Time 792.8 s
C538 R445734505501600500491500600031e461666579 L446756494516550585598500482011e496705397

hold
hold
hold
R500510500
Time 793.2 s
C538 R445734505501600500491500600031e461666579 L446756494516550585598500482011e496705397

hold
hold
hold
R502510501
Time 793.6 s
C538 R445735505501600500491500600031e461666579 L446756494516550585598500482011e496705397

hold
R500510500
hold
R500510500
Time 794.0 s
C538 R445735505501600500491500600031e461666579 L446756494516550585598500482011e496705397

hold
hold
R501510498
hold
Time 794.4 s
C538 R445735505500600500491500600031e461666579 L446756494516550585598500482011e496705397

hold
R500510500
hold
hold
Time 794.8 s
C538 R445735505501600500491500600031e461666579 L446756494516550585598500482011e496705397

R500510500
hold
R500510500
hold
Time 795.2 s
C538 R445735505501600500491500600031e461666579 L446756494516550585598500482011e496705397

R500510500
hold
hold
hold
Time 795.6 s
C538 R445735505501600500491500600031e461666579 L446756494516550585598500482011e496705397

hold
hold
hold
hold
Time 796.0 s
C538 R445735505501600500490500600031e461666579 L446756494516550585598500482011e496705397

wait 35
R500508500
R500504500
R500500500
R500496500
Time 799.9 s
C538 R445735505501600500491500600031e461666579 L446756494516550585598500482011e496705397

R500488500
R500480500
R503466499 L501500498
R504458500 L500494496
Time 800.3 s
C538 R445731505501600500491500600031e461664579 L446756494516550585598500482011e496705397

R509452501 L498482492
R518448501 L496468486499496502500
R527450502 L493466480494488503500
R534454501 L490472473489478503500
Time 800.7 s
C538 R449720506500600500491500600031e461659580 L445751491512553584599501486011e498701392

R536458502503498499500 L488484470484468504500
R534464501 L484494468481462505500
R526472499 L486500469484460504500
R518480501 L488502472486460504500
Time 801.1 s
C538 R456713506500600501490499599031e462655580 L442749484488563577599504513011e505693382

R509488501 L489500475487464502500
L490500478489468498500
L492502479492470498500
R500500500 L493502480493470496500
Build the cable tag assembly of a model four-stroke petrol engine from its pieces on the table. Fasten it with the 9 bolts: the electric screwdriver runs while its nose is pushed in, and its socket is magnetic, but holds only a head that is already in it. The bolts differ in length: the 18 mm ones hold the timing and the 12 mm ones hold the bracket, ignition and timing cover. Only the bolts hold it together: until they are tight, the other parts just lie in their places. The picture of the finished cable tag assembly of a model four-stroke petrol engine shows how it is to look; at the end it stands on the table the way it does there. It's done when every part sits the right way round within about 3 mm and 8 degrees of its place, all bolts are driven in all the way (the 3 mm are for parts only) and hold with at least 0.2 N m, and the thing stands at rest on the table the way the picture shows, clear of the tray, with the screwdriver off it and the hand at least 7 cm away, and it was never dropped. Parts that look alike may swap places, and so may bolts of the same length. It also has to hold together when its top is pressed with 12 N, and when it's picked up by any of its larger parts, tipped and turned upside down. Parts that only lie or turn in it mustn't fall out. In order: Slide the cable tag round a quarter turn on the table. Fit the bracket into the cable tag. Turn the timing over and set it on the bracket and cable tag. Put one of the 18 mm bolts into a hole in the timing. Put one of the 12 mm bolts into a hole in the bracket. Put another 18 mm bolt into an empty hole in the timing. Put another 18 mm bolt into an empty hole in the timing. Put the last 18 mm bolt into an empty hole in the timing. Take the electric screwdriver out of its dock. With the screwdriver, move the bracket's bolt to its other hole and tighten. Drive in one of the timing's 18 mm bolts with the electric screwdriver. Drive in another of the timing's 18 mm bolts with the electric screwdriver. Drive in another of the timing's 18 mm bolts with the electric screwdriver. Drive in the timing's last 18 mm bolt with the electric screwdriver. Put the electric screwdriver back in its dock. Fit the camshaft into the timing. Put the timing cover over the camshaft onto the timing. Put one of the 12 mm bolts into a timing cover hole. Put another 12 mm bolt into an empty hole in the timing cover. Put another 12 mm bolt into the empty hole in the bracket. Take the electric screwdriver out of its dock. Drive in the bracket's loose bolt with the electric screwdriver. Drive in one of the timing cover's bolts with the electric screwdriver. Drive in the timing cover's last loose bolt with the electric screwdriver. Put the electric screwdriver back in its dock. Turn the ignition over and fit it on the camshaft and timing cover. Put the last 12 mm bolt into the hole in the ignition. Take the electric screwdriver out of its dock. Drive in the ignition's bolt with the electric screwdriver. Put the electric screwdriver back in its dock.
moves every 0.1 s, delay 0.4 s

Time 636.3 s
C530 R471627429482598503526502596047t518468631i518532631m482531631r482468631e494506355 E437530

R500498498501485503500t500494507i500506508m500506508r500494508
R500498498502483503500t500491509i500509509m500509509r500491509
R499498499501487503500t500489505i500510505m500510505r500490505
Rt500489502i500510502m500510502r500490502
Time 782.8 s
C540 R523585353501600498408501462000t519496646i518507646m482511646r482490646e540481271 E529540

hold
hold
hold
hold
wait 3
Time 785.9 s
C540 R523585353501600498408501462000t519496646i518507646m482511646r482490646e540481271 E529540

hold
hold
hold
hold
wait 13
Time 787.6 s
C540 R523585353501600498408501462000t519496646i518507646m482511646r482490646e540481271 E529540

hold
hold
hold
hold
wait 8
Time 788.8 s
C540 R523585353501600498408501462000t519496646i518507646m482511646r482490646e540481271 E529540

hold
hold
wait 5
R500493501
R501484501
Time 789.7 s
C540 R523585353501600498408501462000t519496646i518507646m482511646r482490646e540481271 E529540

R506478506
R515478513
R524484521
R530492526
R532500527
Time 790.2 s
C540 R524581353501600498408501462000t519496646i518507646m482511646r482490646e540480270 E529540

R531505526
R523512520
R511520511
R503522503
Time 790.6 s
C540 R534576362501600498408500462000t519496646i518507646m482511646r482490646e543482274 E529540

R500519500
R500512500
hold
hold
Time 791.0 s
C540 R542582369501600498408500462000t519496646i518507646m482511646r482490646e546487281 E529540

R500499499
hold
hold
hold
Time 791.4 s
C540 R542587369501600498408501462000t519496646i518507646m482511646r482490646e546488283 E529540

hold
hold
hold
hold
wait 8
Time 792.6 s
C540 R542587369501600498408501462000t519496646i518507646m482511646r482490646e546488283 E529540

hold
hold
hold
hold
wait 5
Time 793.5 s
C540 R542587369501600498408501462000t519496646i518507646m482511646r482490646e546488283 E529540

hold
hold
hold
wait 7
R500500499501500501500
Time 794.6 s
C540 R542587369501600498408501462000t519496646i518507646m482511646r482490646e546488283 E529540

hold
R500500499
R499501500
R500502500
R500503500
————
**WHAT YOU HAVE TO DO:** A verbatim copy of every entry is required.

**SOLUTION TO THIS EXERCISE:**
Time 792.8 s
C538 R445734505501600500491500600031e461666579 L446756494516550585598500482011e496705397

hold
hold
hold
R500510500
Time 793.2 s
C538 R445734505501600500491500600031e461666579 L446756494516550585598500482011e496705397

hold
hold
hold
R502510501
Time 793.6 s
C538 R445735505501600500491500600031e461666579 L446756494516550585598500482011e496705397

hold
R500510500
hold
R500510500
Time 794.0 s
C538 R445735505501600500491500600031e461666579 L446756494516550585598500482011e496705397

hold
hold
R501510498
hold
Time 794.4 s
C538 R445735505500600500491500600031e461666579 L446756494516550585598500482011e496705397

hold
R500510500
hold
hold
Time 794.8 s
C538 R445735505501600500491500600031e461666579 L446756494516550585598500482011e496705397

R500510500
hold
R500510500
hold
Time 795.2 s
C538 R445735505501600500491500600031e461666579 L446756494516550585598500482011e496705397

R500510500
hold
hold
hold
Time 795.6 s
C538 R445735505501600500491500600031e461666579 L446756494516550585598500482011e496705397

hold
hold
hold
hold
Time 796.0 s
C538 R445735505501600500490500600031e461666579 L446756494516550585598500482011e496705397

wait 35
R500508500
R500504500
R500500500
R500496500
Time 799.9 s
C538 R445735505501600500491500600031e461666579 L446756494516550585598500482011e496705397

R500488500
R500480500
R503466499 L501500498
R504458500 L500494496
Time 800.3 s
C538 R445731505501600500491500600031e461664579 L446756494516550585598500482011e496705397

R509452501 L498482492
R518448501 L496468486499496502500
R527450502 L493466480494488503500
R534454501 L490472473489478503500
Time 800.7 s
C538 R449720506500600500491500600031e461659580 L445751491512553584599501486011e498701392

R536458502503498499500 L488484470484468504500
R534464501 L484494468481462505500
R526472499 L486500469484460504500
R518480501 L488502472486460504500
Time 801.1 s
C538 R456713506500600501490499599031e462655580 L442749484488563577599504513011e505693382

R509488501 L489500475487464502500
L490500478489468498500
L492502479492470498500
R500500500 L493502480493470496500
Build the cable tag assembly of a model four-stroke petrol engine from its pieces on the table. Fasten it with the 9 bolts: the electric screwdriver runs while its nose is pushed in, and its socket is magnetic, but holds only a head that is already in it. The bolts differ in length: the 18 mm ones hold the timing and the 12 mm ones hold the bracket, ignition and timing cover. Only the bolts hold it together: until they are tight, the other parts just lie in their places. The picture of the finished cable tag assembly of a model four-stroke petrol engine shows how it is to look; at the end it stands on the table the way it does there. It's done when every part sits the right way round within about 3 mm and 8 degrees of its place, all bolts are driven in all the way (the 3 mm are for parts only) and hold with at least 0.2 N m, and the thing stands at rest on the table the way the picture shows, clear of the tray, with the screwdriver off it and the hand at least 7 cm away, and it was never dropped. Parts that look alike may swap places, and so may bolts of the same length. It also has to hold together when its top is pressed with 12 N, and when it's picked up by any of its larger parts, tipped and turned upside down. Parts that only lie or turn in it mustn't fall out. In order: Slide the cable tag round a quarter turn on the table. Fit the bracket into the cable tag. Turn the timing over and set it on the bracket and cable tag. Put one of the 18 mm bolts into a hole in the timing. Put one of the 12 mm bolts into a hole in the bracket. Put another 18 mm bolt into an empty hole in the timing. Put another 18 mm bolt into an empty hole in the timing. Put the last 18 mm bolt into an empty hole in the timing. Take the electric screwdriver out of its dock. With the screwdriver, move the bracket's bolt to its other hole and tighten. Drive in one of the timing's 18 mm bolts with the electric screwdriver. Drive in another of the timing's 18 mm bolts with the electric screwdriver. Drive in another of the timing's 18 mm bolts with the electric screwdriver. Drive in the timing's last 18 mm bolt with the electric screwdriver. Put the electric screwdriver back in its dock. Fit the camshaft into the timing. Put the timing cover over the camshaft onto the timing. Put one of the 12 mm bolts into a timing cover hole. Put another 12 mm bolt into an empty hole in the timing cover. Put another 12 mm bolt into the empty hole in the bracket. Take the electric screwdriver out of its dock. Drive in the bracket's loose bolt with the electric screwdriver. Drive in one of the timing cover's bolts with the electric screwdriver. Drive in the timing cover's last loose bolt with the electric screwdriver. Put the electric screwdriver back in its dock. Turn the ignition over and fit it on the camshaft and timing cover. Put the last 12 mm bolt into the hole in the ignition. Take the electric screwdriver out of its dock. Drive in the ignition's bolt with the electric screwdriver. Put the electric screwdriver back in its dock.
moves every 0.1 s, delay 0.4 s

Time 636.3 s
C530 R471627429482598503526502596047t518468631i518532631m482531631r482468631e494506355 E437530

R500498498501485503500t500494507i500506508m500506508r500494508
R500498498502483503500t500491509i500509509m500509509r500491509
R499498499501487503500t500489505i500510505m500510505r500490505
Rt500489502i500510502m500510502r500490502
Time 782.8 s
C540 R523585353501600498408501462000t519496646i518507646m482511646r482490646e540481271 E529540

hold
hold
hold
hold
wait 3
Time 785.9 s
C540 R523585353501600498408501462000t519496646i518507646m482511646r482490646e540481271 E529540

hold
hold
hold
hold
wait 13
Time 787.6 s
C540 R523585353501600498408501462000t519496646i518507646m482511646r482490646e540481271 E529540

hold
hold
hold
hold
wait 8
Time 788.8 s
C540 R523585353501600498408501462000t519496646i518507646m482511646r482490646e540481271 E529540

hold
hold
wait 5
R500493501
R501484501
Time 789.7 s
C540 R523585353501600498408501462000t519496646i518507646m482511646r482490646e540481271 E529540

R506478506
R515478513
R524484521
R530492526
R532500527
Time 790.2 s
C540 R524581353501600498408501462000t519496646i518507646m482511646r482490646e540480270 E529540

R531505526
R523512520
R511520511
R503522503
Time 790.6 s
C540 R534576362501600498408500462000t519496646i518507646m482511646r482490646e543482274 E529540

R500519500
R500512500
hold
hold
Time 791.0 s
C540 R542582369501600498408500462000t519496646i518507646m482511646r482490646e546487281 E529540

R500499499
hold
hold
hold
Time 791.4 s
C540 R542587369501600498408501462000t519496646i518507646m482511646r482490646e546488283 E529540

hold
hold
hold
hold
wait 8
Time 792.6 s
C540 R542587369501600498408501462000t519496646i518507646m482511646r482490646e546488283 E529540

hold
hold
hold
hold
wait 5
Time 793.5 s
C540 R542587369501600498408501462000t519496646i518507646m482511646r482490646e546488283 E529540

hold
hold
hold
wait 7
R500500499501500501500
Time 794.6 s
C540 R542587369501600498408501462000t519496646i518507646m482511646r482490646e546488283 E529540

hold
R500500499
R499501500
R500502500
R500503500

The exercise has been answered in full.